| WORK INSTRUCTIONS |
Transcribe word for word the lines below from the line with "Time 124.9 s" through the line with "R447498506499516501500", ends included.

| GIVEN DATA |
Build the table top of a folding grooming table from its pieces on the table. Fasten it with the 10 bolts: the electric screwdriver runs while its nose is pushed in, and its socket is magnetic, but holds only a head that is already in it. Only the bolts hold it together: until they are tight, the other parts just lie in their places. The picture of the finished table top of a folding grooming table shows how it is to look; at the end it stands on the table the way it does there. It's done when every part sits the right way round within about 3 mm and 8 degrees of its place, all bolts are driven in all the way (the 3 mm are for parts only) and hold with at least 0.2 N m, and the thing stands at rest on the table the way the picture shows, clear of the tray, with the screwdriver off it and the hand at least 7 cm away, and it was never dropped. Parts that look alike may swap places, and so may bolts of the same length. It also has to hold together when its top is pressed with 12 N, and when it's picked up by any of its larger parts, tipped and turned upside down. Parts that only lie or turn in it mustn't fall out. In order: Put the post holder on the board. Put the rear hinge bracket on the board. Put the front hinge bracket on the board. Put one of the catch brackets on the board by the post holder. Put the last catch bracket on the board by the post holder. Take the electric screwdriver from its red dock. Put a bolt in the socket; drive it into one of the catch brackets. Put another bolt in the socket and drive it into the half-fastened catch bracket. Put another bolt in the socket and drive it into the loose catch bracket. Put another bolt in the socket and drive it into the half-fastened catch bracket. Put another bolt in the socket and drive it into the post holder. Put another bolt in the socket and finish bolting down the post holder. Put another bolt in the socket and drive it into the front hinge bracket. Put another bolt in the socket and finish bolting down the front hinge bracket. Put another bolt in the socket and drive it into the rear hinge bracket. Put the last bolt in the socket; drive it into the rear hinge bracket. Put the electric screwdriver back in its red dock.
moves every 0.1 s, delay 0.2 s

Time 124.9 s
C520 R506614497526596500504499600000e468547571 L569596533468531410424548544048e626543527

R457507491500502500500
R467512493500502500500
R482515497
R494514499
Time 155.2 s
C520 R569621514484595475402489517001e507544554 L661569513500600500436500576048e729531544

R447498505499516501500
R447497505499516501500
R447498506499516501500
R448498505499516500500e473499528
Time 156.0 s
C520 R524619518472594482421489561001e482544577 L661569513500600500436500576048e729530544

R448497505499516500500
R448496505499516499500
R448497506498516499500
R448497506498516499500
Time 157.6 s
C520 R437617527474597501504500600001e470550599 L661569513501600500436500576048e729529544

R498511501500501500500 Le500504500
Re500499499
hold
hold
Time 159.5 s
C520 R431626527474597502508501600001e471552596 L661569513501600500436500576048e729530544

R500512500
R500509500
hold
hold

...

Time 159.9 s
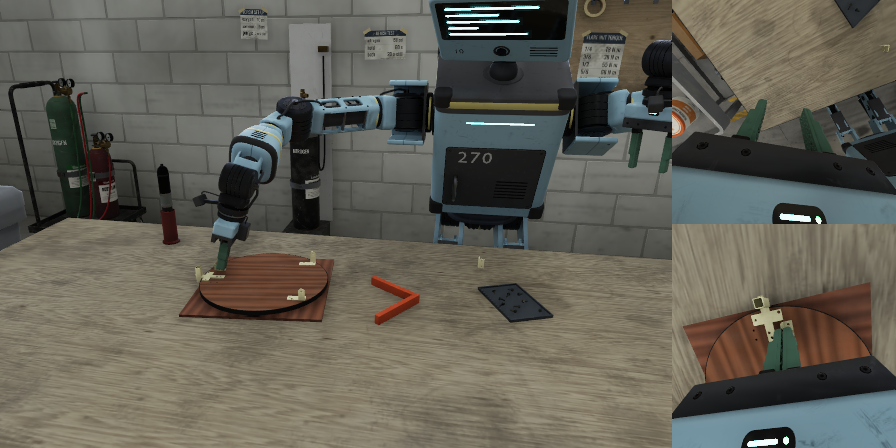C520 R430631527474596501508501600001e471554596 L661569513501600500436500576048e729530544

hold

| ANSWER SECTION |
Time 124.9 s
C520 R506614497526596500504499600000e468547571 L569596533468531410424548544048e626543527

R457507491500502500500
R467512493500502500500
R482515497
R494514499
Time 155.2 s
C520 R569621514484595475402489517001e507544554 L661569513500600500436500576048e729531544

R447498505499516501500
R447497505499516501500
R447498506499516501500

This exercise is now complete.